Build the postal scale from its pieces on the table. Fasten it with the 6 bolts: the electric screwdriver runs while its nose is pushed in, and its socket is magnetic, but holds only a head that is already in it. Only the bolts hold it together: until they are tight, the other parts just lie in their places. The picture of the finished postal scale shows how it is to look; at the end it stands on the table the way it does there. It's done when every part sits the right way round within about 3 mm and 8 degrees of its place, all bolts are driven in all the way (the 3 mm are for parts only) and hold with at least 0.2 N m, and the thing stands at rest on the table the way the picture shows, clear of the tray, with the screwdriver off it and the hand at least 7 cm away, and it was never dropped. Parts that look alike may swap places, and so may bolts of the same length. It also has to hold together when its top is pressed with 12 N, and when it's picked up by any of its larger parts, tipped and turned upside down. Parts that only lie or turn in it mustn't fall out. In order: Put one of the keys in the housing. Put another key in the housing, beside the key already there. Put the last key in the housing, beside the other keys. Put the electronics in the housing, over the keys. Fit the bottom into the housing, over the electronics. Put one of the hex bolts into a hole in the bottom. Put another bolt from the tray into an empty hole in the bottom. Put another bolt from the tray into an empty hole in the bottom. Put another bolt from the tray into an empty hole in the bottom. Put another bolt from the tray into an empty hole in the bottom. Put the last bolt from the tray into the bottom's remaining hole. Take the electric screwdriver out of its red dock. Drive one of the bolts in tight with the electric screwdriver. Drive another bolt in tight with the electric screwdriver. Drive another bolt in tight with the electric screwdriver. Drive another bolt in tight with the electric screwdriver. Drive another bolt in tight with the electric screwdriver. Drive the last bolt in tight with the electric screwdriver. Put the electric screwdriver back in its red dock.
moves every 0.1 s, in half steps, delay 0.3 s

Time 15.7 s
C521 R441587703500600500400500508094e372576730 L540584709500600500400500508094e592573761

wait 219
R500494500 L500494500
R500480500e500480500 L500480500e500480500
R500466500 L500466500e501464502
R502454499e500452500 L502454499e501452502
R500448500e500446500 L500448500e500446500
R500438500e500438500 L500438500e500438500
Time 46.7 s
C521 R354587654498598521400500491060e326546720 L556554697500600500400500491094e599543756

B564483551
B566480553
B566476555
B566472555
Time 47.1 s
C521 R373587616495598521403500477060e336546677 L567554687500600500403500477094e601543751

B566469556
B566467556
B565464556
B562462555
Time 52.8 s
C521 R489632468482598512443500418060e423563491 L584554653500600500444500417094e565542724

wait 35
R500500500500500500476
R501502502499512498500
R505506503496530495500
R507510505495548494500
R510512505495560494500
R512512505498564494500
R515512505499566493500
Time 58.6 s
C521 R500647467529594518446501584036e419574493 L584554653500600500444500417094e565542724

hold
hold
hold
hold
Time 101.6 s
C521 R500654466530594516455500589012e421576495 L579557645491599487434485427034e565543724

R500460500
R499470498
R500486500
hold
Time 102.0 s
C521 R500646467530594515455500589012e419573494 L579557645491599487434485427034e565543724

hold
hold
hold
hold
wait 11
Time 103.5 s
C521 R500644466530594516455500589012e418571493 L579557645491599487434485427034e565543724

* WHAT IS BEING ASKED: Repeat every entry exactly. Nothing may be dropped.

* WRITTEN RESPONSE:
Build the postal scale from its pieces on the table. Fasten it with the 6 bolts: the electric screwdriver runs while its nose is pushed in, and its socket is magnetic, but holds only a head that is already in it. Only the bolts hold it together: until they are tight, the other parts just lie in their places. The picture of the finished postal scale shows how it is to look; at the end it stands on the table the way it does there. It's done when every part sits the right way round within about 3 mm and 8 degrees of its place, all bolts are driven in all the way (the 3 mm are for parts only) and hold with at least 0.2 N m, and the thing stands at rest on the table the way the picture shows, clear of the tray, with the screwdriver off it and the hand at least 7 cm away, and it was never dropped. Parts that look alike may swap places, and so may bolts of the same length. It also has to hold together when its top is pressed with 12 N, and when it's picked up by any of its larger parts, tipped and turned upside down. Parts that only lie or turn in it mustn't fall out. In order: Put one of the keys in the housing. Put another key in the housing, beside the key already there. Put the last key in the housing, beside the other keys. Put the electronics in the housing, over the keys. Fit the bottom into the housing, over the electronics. Put one of the hex bolts into a hole in the bottom. Put another bolt from the tray into an empty hole in the bottom. Put another bolt from the tray into an empty hole in the bottom. Put another bolt from the tray into an empty hole in the bottom. Put another bolt from the tray into an empty hole in the bottom. Put the last bolt from the tray into the bottom's remaining hole. Take the electric screwdriver out of its red dock. Drive one of the bolts in tight with the electric screwdriver. Drive another bolt in tight with the electric screwdriver. Drive another bolt in tight with the electric screwdriver. Drive another bolt in tight with the electric screwdriver. Drive another bolt in tight with the electric screwdriver. Drive the last bolt in tight with the electric screwdriver. Put the electric screwdriver back in its red dock.
moves every 0.1 s, in half steps, delay 0.3 s

Time 15.7 s
C521 R441587703500600500400500508094e372576730 L540584709500600500400500508094e592573761

wait 219
R500494500 L500494500
R500480500e500480500 L500480500e500480500
R500466500 L500466500e501464502
R502454499e500452500 L502454499e501452502
R500448500e500446500 L500448500e500446500
R500438500e500438500 L500438500e500438500
Time 46.7 s
C521 R354587654498598521400500491060e326546720 L556554697500600500400500491094e599543756

B564483551
B566480553
B566476555
B566472555
Time 47.1 s
C521 R373587616495598521403500477060e336546677 L567554687500600500403500477094e601543751

B566469556
B566467556
B565464556
B562462555
Time 52.8 s
C521 R489632468482598512443500418060e423563491 L584554653500600500444500417094e565542724

wait 35
R500500500500500500476
R501502502499512498500
R505506503496530495500
R507510505495548494500
R510512505495560494500
R512512505498564494500
R515512505499566493500
Time 58.6 s
C521 R500647467529594518446501584036e419574493 L584554653500600500444500417094e565542724

hold
hold
hold
hold
Time 101.6 s
C521 R500654466530594516455500589012e421576495 L579557645491599487434485427034e565543724

R500460500
R499470498
R500486500
hold
Time 102.0 s
C521 R500646467530594515455500589012e419573494 L579557645491599487434485427034e565543724

hold
hold
hold
hold
wait 11
Time 103.5 s
C521 R500644466530594516455500589012e418571493 L579557645491599487434485427034e565543724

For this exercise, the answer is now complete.